Een blinde vlek geduid
Samenvatting
The gendered unconscious is verschenen in de reeks Women and psychology, die onder redactie staat van Jane Ussher. Deze reeks — die reeds meer dan twintig boeken telt — poogt een brug te leggen tussen abstract wetenschappelijk onderzoek en het leven van vrouwen. In The gendered unconscious is Louise Gyler geïnteresseerd in de bijdrage van de huidige kennis over gender en seksualiteit aan de theorievorming en de praktijk van de psychoanalyse en de psychotherapie in ruimere zin. Kortom, haar focus ligt op gendertheorieën en hun wisselwerking met de klinische psychoanalytische praktijk. Ze beargumenteert op een overtuigende manier dat de sociaal normerende genderposities bewust en onbewust verweven zijn in onze theorievorming en praktijkvoering, wat betekent dat het antwoord op haar uitdagende ondertitel — Can gender discourses subvert psychoanalysis? — positief is.
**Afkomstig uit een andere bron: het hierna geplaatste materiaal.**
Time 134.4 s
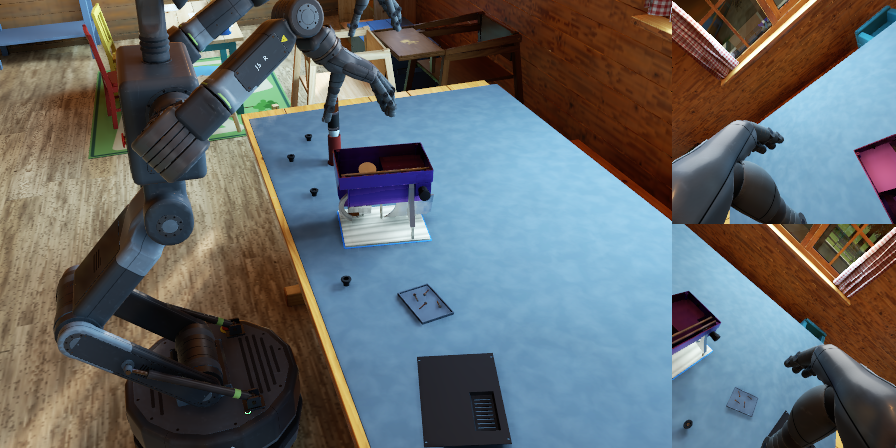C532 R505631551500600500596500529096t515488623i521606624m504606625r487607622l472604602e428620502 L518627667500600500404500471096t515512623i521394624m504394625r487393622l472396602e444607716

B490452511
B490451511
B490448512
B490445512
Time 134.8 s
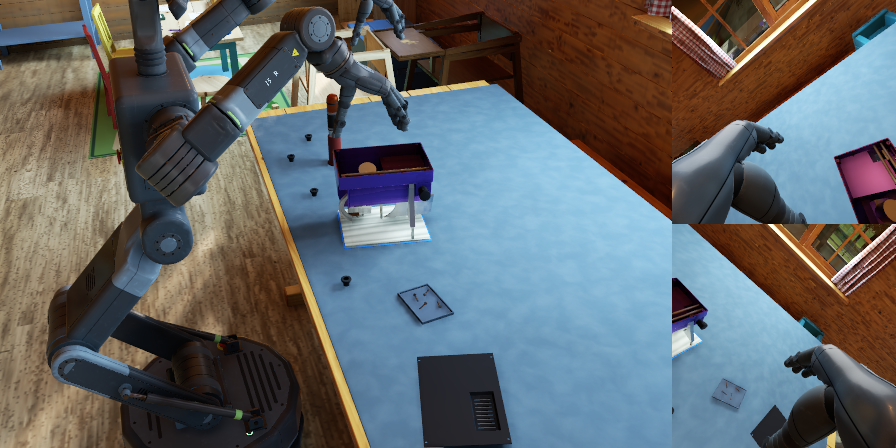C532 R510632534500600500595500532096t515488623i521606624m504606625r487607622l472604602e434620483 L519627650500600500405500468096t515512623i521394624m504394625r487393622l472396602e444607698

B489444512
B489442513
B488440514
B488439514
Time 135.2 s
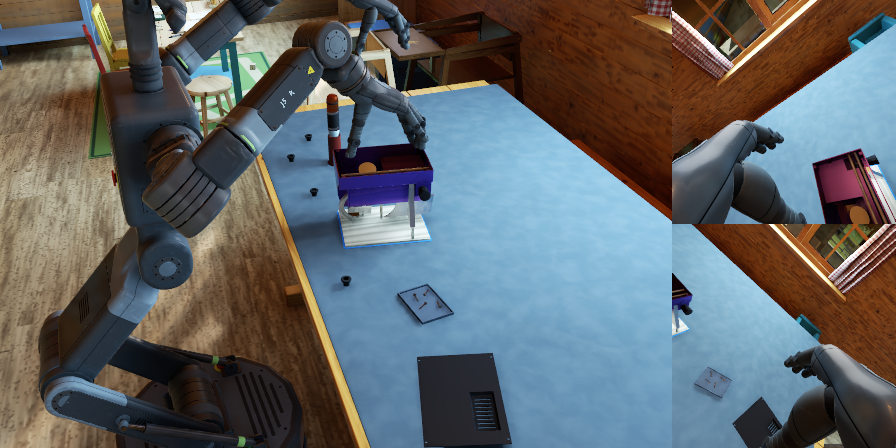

In haar onderzoek gebruikt ze psychoanalytische theorieën, met inbegrip van theorieën over psychoseksualiteit en hedendaagse psychoanalytische gendertheorieën, als kritisch instrument om de genderhiërarchie te deconstrueren en om de specifieke blinde vlekken in elk model bloot te leggen.
Bespreking van
Louise Gyler (2010). The gendered unconscious — Can gender discourses subvert psychoanalysis? New York/Hove: Routledge. ISBN 978 0 415 40171 5, 196 pp., £ 17,50
Het boek telt zeven hoofdstukken. In het eerste hoofdstuk wordt de onderzoeksvraag gesitueerd en gemotiveerd, vertrekkende vanuit de erkenning dat er in de psychoanalyse structureel een masculiene bias aanwezig is. Diezelfde psychoanalyse biedt ook een kritische methodologie om te onderzoeken via welke wegen gender en seksualiteit functioneren in de menselijke psyche. In het tweede hoofdstuk worden Freuds ideeën over seksualiteit, gender en subjectiviteit uiteengezet, gevolgd door enerzijds Kleins bijdrage over de seksuele ontwikkeling en anderzijds haar theorie over de depressieve en paranoïde-schizoïde posities. De bijdragen van Freud en Klein introduceren centrale debatten over de aard van het vrouwelijke: is het een primair fenomeen of een secundaire constructie? Freud privilegieert de fallus (en wat de penis representeert) en construeert het vrouwelijke als secundair. Klein en anderen conceptualiseren het vrouwelijke als primair: het moederlijke en het zich bewust zijn van de vagina (en wat deze representeert) als fundament in de ontwikkeling van de vrouwelijke seksuele identiteit. Deze hoofdstukken waren een plezier om te lezen, in tegenstelling tot de hoofdstukken 3 en 4, waarin de kritieken, deconstructies en reconstructies van de feministische psychoanalytische theoretici worden onderzocht. In de hoofdstukken 5 en 6 wordt weergekeerd naar het denken over Kleins ideeën en de hedendaagse kleiniaanse psychoanalyse, hetgeen opnieuw mijn interesse wekte. Tot slot wordt in het zevende hoofdstuk de vraag gesteld wat we kunnen leren uit de vergelijkende dialoog tussen de kleiniaanse psychoanalyse en de hedendaagse feministische psychoanalyse aan de hand van enkele fundamentele vragen, waarvan de ondertitel van het boek er één is.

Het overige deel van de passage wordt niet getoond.